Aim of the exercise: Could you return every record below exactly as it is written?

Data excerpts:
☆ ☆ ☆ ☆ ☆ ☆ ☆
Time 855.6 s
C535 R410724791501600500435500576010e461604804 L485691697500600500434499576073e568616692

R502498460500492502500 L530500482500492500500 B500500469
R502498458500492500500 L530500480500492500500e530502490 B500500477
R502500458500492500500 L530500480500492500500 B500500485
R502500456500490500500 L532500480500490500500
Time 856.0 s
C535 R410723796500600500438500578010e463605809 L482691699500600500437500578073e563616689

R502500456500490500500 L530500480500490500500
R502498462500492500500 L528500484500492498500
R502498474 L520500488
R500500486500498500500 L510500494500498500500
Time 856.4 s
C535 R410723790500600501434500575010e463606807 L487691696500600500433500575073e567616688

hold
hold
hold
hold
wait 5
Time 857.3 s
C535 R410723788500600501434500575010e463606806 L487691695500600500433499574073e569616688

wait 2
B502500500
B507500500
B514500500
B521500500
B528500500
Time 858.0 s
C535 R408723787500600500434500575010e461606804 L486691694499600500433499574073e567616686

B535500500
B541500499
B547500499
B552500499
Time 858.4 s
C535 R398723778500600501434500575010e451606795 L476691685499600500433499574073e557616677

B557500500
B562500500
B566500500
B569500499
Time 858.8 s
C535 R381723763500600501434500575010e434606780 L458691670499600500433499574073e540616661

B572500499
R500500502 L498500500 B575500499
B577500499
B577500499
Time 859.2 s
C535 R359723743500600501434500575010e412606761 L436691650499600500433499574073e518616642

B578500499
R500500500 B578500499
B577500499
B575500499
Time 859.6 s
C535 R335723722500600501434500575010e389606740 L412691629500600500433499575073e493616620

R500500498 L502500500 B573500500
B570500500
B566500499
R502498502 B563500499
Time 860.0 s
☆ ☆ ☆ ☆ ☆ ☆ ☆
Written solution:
Time 855.6 s
C535 R410724791501600500435500576010e461604804 L485691697500600500434499576073e568616692

R502498460500492502500 L530500482500492500500 B500500469
R502498458500492500500 L530500480500492500500e530502490 B500500477
R502500458500492500500 L530500480500492500500 B500500485
R502500456500490500500 L532500480500490500500
Time 856.0 s
C535 R410723796500600500438500578010e463605809 L482691699500600500437500578073e563616689

R502500456500490500500 L530500480500490500500
R502498462500492500500 L528500484500492498500
R502498474 L520500488
R500500486500498500500 L510500494500498500500
Time 856.4 s
C535 R410723790500600501434500575010e463606807 L487691696500600500433500575073e567616688

hold
hold
hold
hold
wait 5
Time 857.3 s
C535 R410723788500600501434500575010e463606806 L487691695500600500433499574073e569616688

wait 2
B502500500
B507500500
B514500500
B521500500
B528500500
Time 858.0 s
C535 R408723787500600500434500575010e461606804 L486691694499600500433499574073e567616686

B535500500
B541500499
B547500499
B552500499
Time 858.4 s
C535 R398723778500600501434500575010e451606795 L476691685499600500433499574073e557616677

B557500500
B562500500
B566500500
B569500499
Time 858.8 s
C535 R381723763500600501434500575010e434606780 L458691670499600500433499574073e540616661

B572500499
R500500502 L498500500 B575500499
B577500499
B577500499
Time 859.2 s
C535 R359723743500600501434500575010e412606761 L436691650499600500433499574073e518616642

B578500499
R500500500 B578500499
B577500499
B575500499
Time 859.6 s
C535 R335723722500600501434500575010e389606740 L412691629500600500433499575073e493616620

R500500498 L502500500 B573500500
B570500500
B566500499
R502498502 B563500499
Time 860.0 s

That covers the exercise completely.